The Washington Valor has come and gone.
LaDonna Smith is still standing.
“They are gone and we are here,” she said.
Yes they are. The Prince George’s Valor American Basketball Association franchise started before Ted Leonsis’ Washington Valor Arena Football team and is still doing business here in 2022, three years after the Arena Football team closed.
“They got their name from me,” Smith said. “Their lawyers said why don’t we do it together?”
After all, who would have thought that a single 44-year-old woman from Fairmount Heights, Maryland, with no professional experience in sports management, would outlast Leonsis’ Arena Football business?
Smith did just that. After two years of game cancellations and postponements, grappling with COVID-19, she is about to enter a new season as the owner of the minor league basketball franchise. She’s survived a pandemic, coach and roster turnover and different venues — and survived a roster of those she says tried to bankrupt her.
“People keep trying to take the organization away from me,” she said.
So far they have failed.
“I bought the market in 2015 and we played our first season in 2016,” she said. “Since then, we have played in six different halls. Everyone wants to get over it instead of doing honest business. One day, I hope to have our room. The ABA was supposed to have a program for this, but it didn’t happen. I review potential locations and designs before seeking funding. It will be something for the community.
It’s terribly ambitious. But most people would have counted Smith long before that.
Smith draws up a schedule of ABA teams to face in the fall. The Valor had trials on Saturday with more scheduled for Sept. 10 at Greenbelt. They hope to start the season by the end of October, with home games at Prince George’s Community College.

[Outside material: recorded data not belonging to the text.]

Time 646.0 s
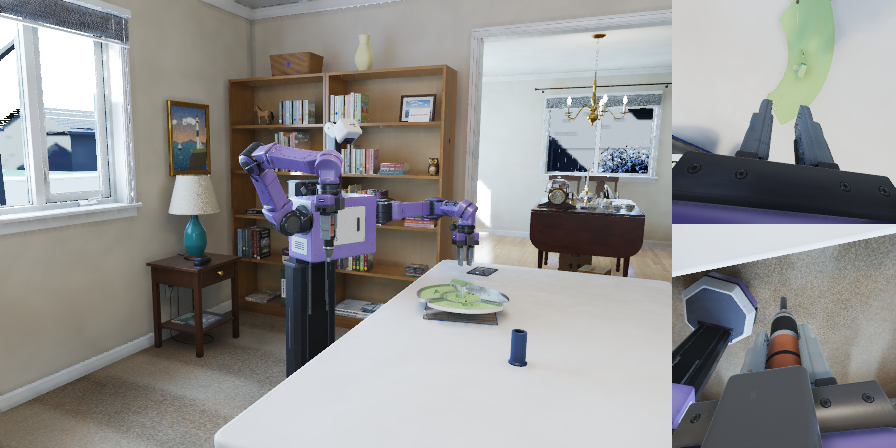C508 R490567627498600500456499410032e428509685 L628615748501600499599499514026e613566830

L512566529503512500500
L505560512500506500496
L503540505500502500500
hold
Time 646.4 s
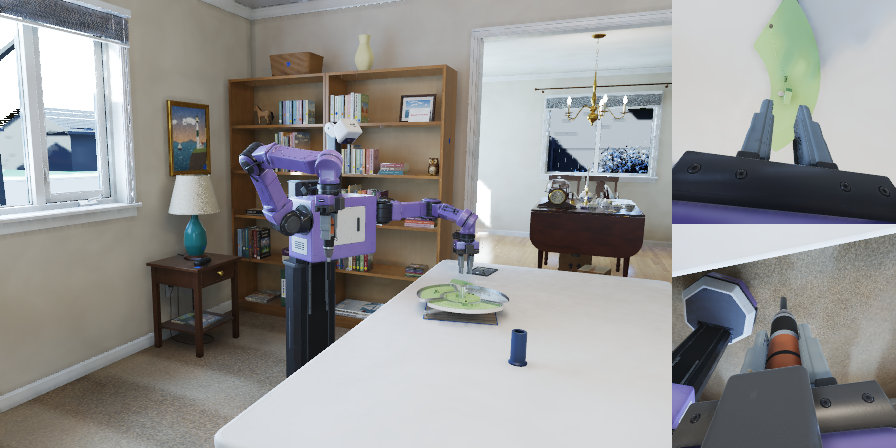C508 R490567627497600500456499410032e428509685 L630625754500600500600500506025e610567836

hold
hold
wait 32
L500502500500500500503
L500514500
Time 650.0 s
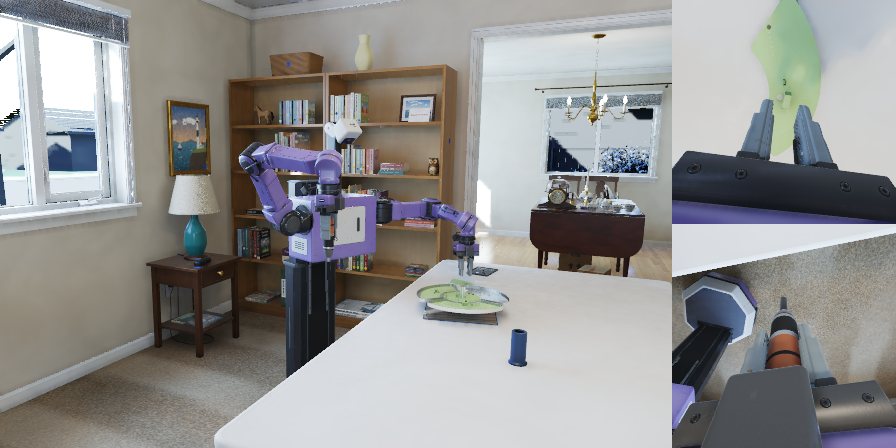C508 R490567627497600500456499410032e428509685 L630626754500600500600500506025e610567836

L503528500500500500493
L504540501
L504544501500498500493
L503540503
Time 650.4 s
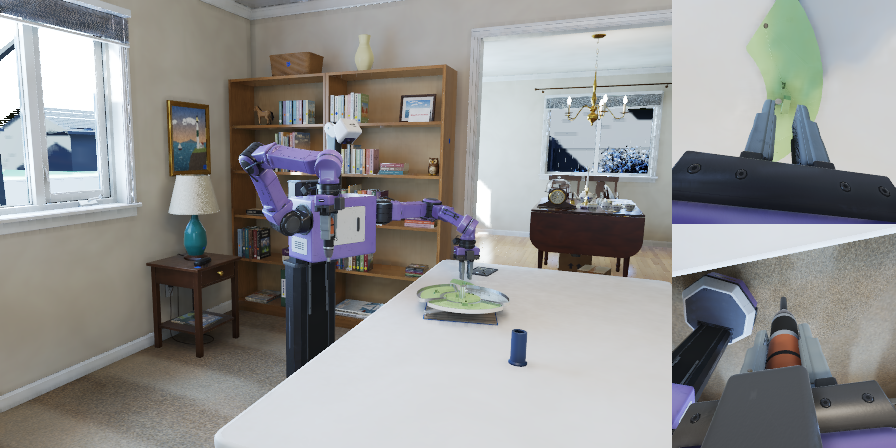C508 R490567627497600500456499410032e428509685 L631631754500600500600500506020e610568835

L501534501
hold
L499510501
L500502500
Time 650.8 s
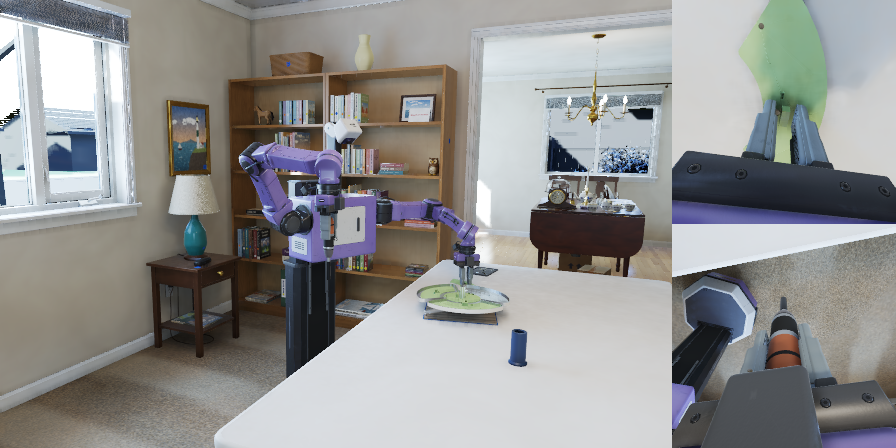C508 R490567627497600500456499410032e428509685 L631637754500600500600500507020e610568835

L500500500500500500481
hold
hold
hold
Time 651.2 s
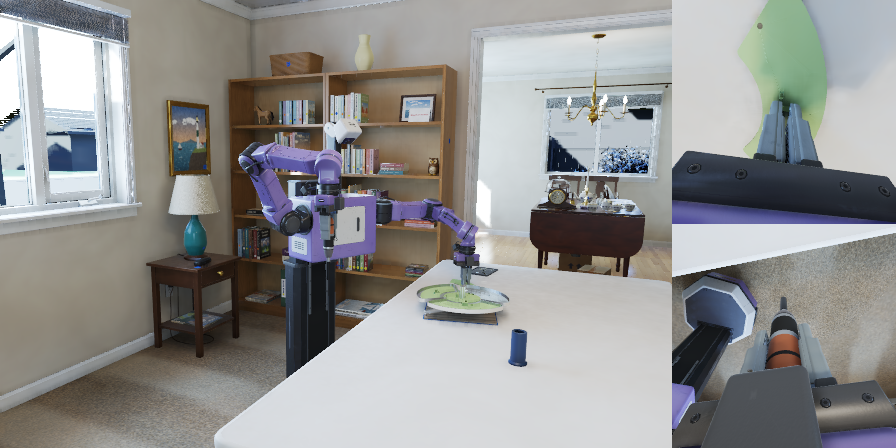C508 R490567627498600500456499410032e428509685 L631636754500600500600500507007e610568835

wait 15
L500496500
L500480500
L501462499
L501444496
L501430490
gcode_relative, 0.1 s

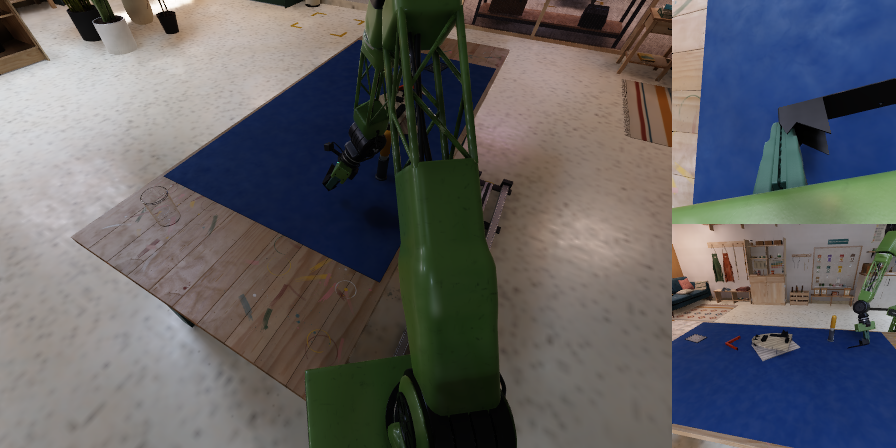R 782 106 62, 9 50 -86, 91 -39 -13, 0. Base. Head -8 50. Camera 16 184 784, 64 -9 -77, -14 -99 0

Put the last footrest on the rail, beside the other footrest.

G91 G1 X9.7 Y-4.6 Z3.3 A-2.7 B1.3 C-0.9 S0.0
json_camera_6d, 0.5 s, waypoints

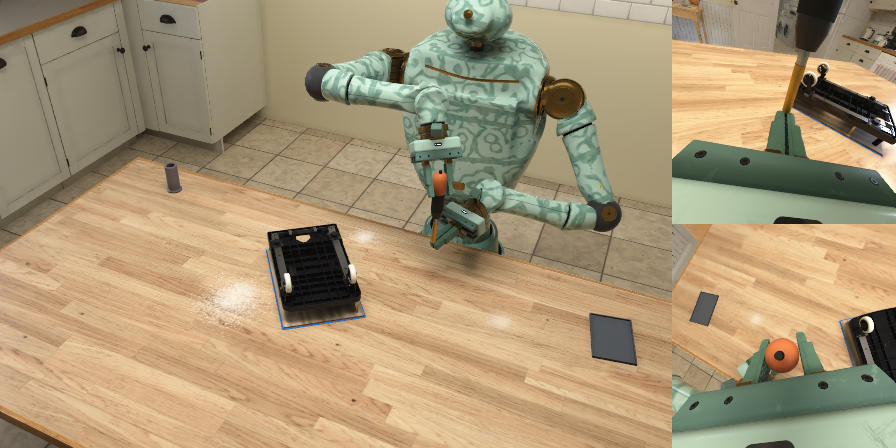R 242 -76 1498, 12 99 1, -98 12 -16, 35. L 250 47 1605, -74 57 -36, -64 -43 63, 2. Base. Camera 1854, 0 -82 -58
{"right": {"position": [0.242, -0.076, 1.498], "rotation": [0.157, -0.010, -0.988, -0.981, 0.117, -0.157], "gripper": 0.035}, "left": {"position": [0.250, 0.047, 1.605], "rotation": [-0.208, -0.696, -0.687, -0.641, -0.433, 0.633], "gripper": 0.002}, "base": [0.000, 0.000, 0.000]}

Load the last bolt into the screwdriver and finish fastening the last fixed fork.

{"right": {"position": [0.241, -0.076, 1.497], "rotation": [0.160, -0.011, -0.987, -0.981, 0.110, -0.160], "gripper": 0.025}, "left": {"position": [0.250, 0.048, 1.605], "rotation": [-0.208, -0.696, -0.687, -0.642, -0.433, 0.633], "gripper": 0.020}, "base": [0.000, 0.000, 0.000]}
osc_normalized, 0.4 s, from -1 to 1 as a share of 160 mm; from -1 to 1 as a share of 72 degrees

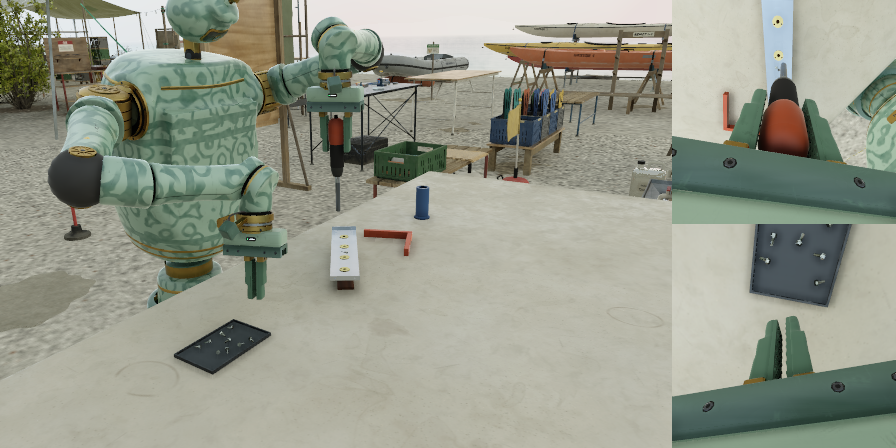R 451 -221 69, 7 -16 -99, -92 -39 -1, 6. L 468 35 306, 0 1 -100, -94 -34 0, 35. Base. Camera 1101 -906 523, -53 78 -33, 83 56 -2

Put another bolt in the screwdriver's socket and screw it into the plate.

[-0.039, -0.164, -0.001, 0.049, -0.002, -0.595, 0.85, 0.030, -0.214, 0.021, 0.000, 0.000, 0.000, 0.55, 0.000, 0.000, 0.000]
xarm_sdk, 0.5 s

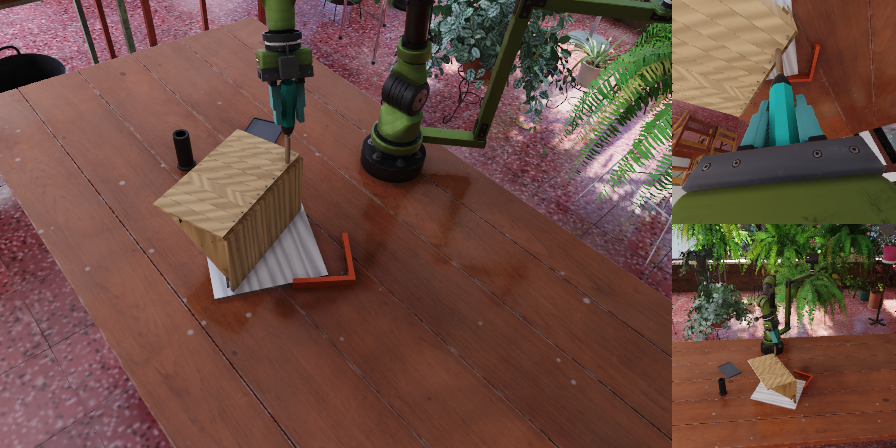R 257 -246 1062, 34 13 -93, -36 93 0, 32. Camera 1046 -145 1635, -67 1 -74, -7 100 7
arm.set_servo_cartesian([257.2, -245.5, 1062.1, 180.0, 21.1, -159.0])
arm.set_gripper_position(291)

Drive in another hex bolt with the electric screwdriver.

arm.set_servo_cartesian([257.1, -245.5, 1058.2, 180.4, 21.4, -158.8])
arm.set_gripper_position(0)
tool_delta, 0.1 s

“We will continue to make changes until we have all the right pieces in place,” Smith said in a statement posted on his website. “A lot of companies have periods of trial and error and we’re no different… Whether it’s with staff, players or coaches, we’re going to keep going until we get it right.
“But in the end we are still here! We are the oldest professional organization based in Maryland. And if we have to remind, we belong to a woman and a minority! »
It’s a remarkable achievement since minor league basketball is such a hit and miss business, often operated in high school gymnasiums with players clinging to their last hope of a professional basketball career.
“Every time I wanted to give up, someone gave me a push, a player, someone,” she said. “I get up and continue. »
The name of the American Basketball Association – from the famous days of the Julius Erving ABA days – was revived by businessman Joe Newman in 1999. There are 160 teams in seven regions of the country. The Valor play in the Mid-Atlantic region.
“We have the money to have a season,” Smith said. “We partnered with another company called ABA Owners Assist, that company works with ABA. I go out and personally solicit sponsors, and they came on board. We allowed fundraisers at our events and we share the income.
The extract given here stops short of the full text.